Mistrzostwo Polski w tym sezonie? Patrzymy z Kamilem po sobie. Przecież to nie będzie takie proste…

Wiesz, ja wcale nie lubię jak coś przychodzi lekko. Lubię wyzwania. Lubię trudności. To co się działo w zeszłym sezonie, wow, nigdy czegoś takiego nie przeżyłem. Ten sezon będzie inny. Dużo zależy od wyników. W sporcie ważna jest mentalność. Ważne abyśmy zaczęli od dobrych rezultatów, wtedy wszystko się zmienia. Również ocena drużyny – jeśli zaczniemy wygrywać to wszyscy zaczną dostrzegać jakość w tej drużynie.  – mówi Josue.

Josue w rozmowie jeden na jeden to ten sam Josue co z filmików mediów klubowych. Normalny człowiek, z którym masz ochotę siedzieć godzinami i rozmawiać na wiele tematów. Lubi pożartować. Idąc do stolika, przy którym przeprowadzaliśmy rozmowę co chwilę kogoś zaczepiał. Na krześle usiadł jak szef, jak Josue. Jestem dumny z bycia wicekapitanem, ale jak widzicie to nie ma wpływu na mnie. Nie odwaliła mi sodówka. Jestem tym samym gościem co wcześniej, choć wiem, że ta opaska to również odpowiedzialność, no i jeszcze raz: wielka duma, szczególnie w takim klubie jak Legia.

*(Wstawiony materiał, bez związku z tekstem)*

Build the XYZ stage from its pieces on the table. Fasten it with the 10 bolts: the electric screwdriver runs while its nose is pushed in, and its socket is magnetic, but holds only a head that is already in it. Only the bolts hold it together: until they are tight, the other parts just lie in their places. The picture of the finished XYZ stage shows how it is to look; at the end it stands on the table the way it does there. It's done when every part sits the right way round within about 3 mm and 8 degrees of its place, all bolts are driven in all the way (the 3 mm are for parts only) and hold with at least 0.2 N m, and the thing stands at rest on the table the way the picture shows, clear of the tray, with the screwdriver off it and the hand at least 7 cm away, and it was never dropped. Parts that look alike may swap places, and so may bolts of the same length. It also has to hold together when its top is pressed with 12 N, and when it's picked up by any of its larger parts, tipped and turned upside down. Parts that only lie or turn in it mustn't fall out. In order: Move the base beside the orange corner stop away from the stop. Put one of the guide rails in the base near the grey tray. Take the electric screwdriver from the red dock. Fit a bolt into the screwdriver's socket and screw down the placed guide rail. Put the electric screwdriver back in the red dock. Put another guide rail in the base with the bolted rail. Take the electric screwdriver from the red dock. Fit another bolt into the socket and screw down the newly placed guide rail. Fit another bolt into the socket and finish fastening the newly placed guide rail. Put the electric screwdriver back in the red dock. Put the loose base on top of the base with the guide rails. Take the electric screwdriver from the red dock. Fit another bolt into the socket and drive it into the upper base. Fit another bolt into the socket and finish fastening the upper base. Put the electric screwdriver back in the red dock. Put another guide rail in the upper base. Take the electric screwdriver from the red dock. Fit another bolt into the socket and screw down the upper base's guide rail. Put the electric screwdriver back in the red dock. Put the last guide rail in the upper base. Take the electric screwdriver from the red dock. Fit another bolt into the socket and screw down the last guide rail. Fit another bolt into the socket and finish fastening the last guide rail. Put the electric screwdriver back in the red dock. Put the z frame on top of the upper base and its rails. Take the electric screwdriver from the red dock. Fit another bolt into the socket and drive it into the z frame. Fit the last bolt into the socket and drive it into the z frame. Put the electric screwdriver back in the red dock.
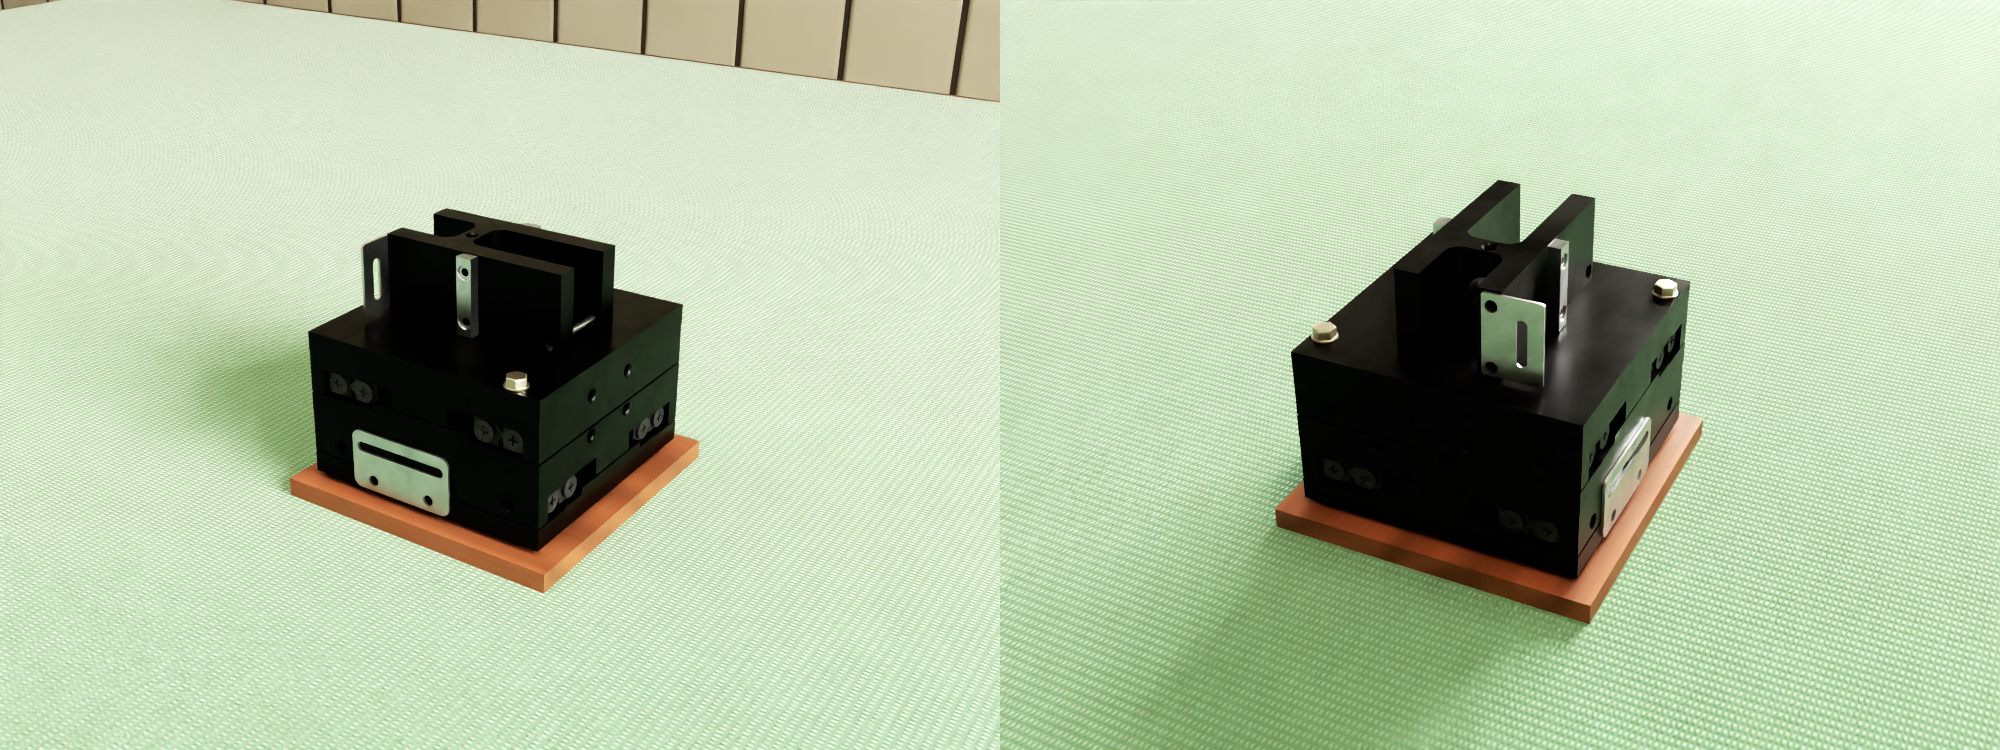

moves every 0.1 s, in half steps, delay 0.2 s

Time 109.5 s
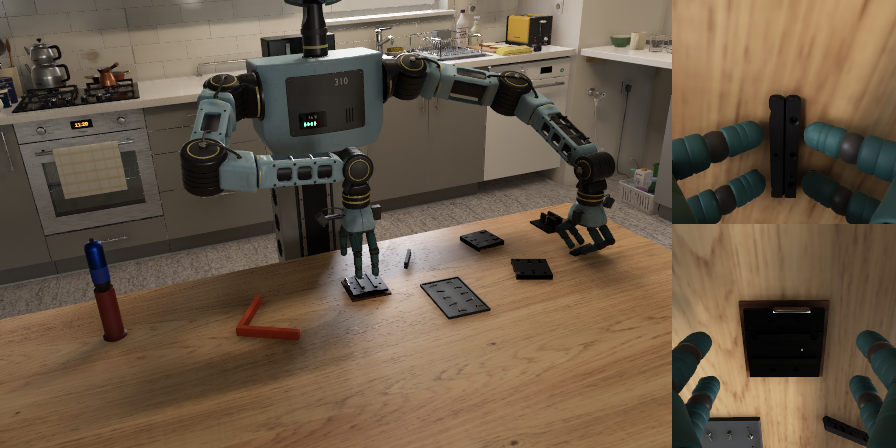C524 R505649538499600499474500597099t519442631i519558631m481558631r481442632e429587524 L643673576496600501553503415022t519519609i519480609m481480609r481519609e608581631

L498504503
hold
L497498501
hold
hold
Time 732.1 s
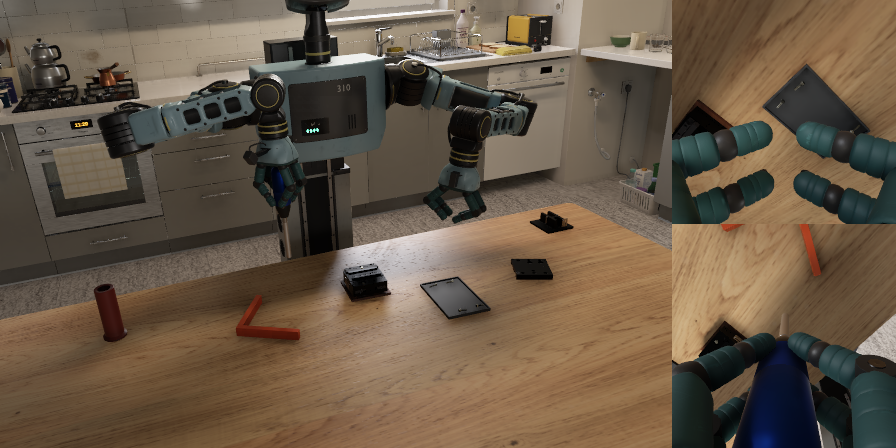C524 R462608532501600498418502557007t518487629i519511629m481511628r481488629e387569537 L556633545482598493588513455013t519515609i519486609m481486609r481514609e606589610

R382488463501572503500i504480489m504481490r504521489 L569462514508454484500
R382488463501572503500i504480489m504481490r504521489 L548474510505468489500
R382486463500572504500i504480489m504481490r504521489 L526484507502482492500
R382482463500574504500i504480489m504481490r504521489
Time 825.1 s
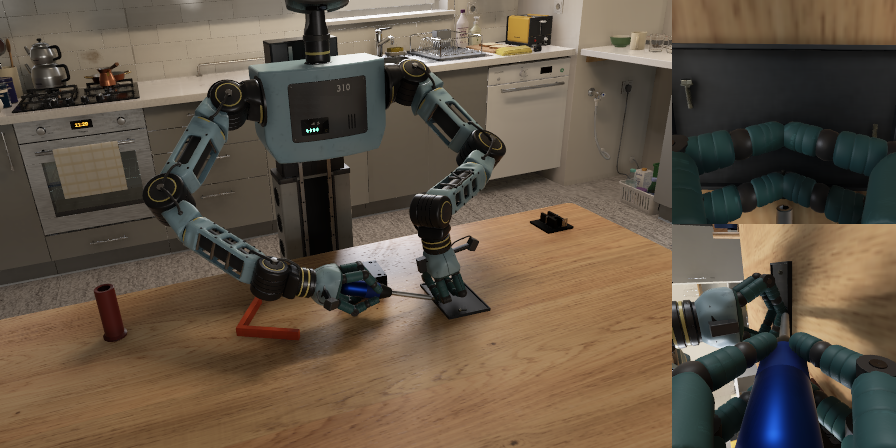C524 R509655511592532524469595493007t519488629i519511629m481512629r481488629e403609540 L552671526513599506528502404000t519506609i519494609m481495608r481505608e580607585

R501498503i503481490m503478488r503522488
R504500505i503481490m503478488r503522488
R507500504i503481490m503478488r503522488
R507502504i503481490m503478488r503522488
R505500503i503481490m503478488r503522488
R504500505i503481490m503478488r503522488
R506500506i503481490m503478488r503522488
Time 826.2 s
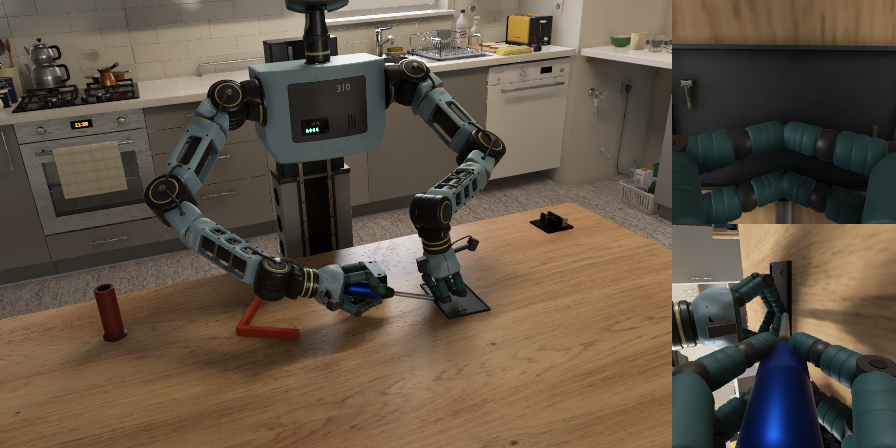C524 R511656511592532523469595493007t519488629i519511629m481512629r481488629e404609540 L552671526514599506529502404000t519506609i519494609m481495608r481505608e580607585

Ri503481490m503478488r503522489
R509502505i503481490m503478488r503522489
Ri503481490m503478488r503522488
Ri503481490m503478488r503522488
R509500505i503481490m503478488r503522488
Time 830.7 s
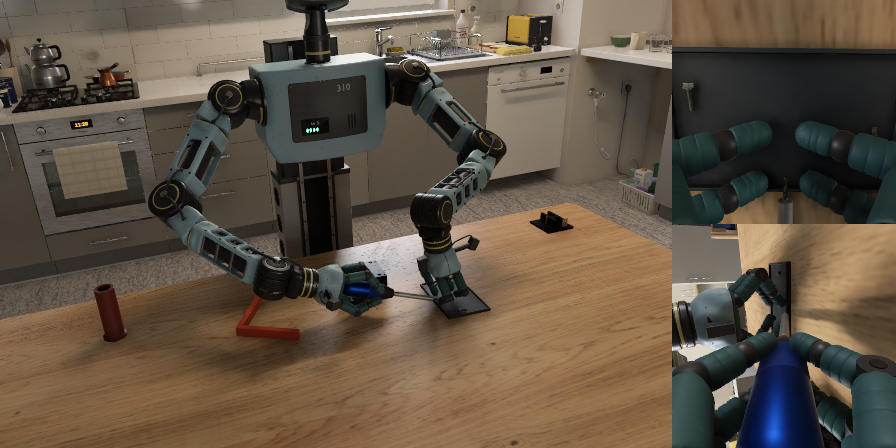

Pytaliście nas o rzuty wolne i czy Josue coś ustrzeli. Rumcajson: nie pamiętam kiedy ostatnio strzeliliśmy gola z rzutu wolnego… Josue: trzy lata temu, Carlitos. Czy to wystarczy za odpowiedź? W tym sezonie strzelę – i od razu na jego twarzy ląduje jego charakterystyczny, szelmowski uśmiech – w tamtym sezonie byłem już blisko, w tym ustrzelę, ale aby mieć na to szansę musimy mieć więcej okazji blisko pola karnego i czuję, że będzie ich więcej. Chciałbym też mieć nie gorszy wynik w asystach i dołożyć większą liczbę bramek, to chciałbym poprawić.

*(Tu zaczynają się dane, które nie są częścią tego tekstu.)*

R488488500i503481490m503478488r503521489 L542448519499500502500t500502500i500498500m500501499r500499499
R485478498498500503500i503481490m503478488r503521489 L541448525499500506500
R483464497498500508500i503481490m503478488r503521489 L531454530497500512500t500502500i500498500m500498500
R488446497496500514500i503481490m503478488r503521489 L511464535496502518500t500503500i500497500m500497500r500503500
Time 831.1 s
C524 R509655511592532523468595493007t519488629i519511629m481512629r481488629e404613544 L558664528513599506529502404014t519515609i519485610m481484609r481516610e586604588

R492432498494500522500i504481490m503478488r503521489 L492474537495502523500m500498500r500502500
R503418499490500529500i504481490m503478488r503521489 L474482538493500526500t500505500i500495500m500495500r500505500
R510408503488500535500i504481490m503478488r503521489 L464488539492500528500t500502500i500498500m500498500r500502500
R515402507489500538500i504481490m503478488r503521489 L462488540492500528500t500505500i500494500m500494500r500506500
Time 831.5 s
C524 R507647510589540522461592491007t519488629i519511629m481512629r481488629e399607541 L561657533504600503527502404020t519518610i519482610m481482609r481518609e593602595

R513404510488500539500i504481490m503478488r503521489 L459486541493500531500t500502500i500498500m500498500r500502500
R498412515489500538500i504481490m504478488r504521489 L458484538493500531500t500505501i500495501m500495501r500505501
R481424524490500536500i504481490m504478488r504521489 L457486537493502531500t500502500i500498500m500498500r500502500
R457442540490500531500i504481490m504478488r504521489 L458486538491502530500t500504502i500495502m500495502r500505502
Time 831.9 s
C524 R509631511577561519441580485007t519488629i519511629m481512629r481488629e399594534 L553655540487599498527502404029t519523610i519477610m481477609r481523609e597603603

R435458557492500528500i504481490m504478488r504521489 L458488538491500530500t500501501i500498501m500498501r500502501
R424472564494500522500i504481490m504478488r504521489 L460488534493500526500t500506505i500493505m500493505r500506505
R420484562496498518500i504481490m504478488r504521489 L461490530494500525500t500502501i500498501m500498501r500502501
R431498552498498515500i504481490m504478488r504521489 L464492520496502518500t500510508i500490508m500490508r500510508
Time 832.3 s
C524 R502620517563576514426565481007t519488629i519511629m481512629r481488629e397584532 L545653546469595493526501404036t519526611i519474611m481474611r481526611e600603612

W korytarzu duży ruch. Na spotkanie zostały przygotowane 3 sale konferencyjne. Dwie pod nagrania video i jedna pod portale. Wspólnie z Rumcajsonem ani razu nie trafiliśmy do sali pod portale – wszystkie rozmowy przeprowadzaliśmy w salach pod video. Obok nas zawsze trwała jedna bądź dwie równolegle rozmowy. Nie wiem ile redakcji zostało zaproszonych. Z piłkarzy Legii mogliśmy wybierać następujących: Josue, Kacper Tobiasz, Cezary Miszta, Lindsay Rose, Maik Nawrocki, Yuri Ribeiro, Paweł Wszołek. Wydaję mi się, że najbardziej obleganymi był Kacper Tobiasz, Josue i Paweł Wszołek.

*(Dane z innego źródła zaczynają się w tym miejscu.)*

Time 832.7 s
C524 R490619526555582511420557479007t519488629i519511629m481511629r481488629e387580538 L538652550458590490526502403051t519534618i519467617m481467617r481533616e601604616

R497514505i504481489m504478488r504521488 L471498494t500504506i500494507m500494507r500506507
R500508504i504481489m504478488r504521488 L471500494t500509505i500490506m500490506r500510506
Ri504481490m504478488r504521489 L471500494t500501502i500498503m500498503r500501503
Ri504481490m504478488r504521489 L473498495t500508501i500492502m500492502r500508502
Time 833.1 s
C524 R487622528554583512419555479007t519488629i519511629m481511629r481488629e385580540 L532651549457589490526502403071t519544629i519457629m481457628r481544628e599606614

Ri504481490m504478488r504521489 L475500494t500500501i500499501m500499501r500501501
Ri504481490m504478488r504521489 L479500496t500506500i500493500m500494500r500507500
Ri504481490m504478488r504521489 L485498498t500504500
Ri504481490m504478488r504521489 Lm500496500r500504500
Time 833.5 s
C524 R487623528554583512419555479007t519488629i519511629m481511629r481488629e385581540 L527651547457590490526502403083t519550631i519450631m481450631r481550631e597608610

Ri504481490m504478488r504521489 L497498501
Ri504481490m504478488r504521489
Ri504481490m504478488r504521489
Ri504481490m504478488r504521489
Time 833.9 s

Nas ciekawili dwaj młodzi bramkarze. Z oboma udało się chwilę porozmawiać. To jest naprawdę ciekawa relacja. Panowie siebie bardzo nawzajem lubią. Chyba byłoby nam łatwiej gdybyśmy się nie lubili – mówi Czarek Miszta – my naprawdę za siebie wzajemnie trzymamy kciuki i cieszymy się ze swoich sukcesów.

Przed sezonem myślałem, że pójdę na wypożyczenie, do miejsca, gdzie na 100% będę grał. Usłyszałem jednak, że sztab mnie rozważa pod kątem pierwszej drużyny i w Austrii od pierwszego dnia dawałem z siebie nie 100%, nie 200% a 300%, by wykorzystać tę szansę. Jak widać ciężką pracą można dojść do wielu rzeczy – powiedział nam Kacper Tobiasz.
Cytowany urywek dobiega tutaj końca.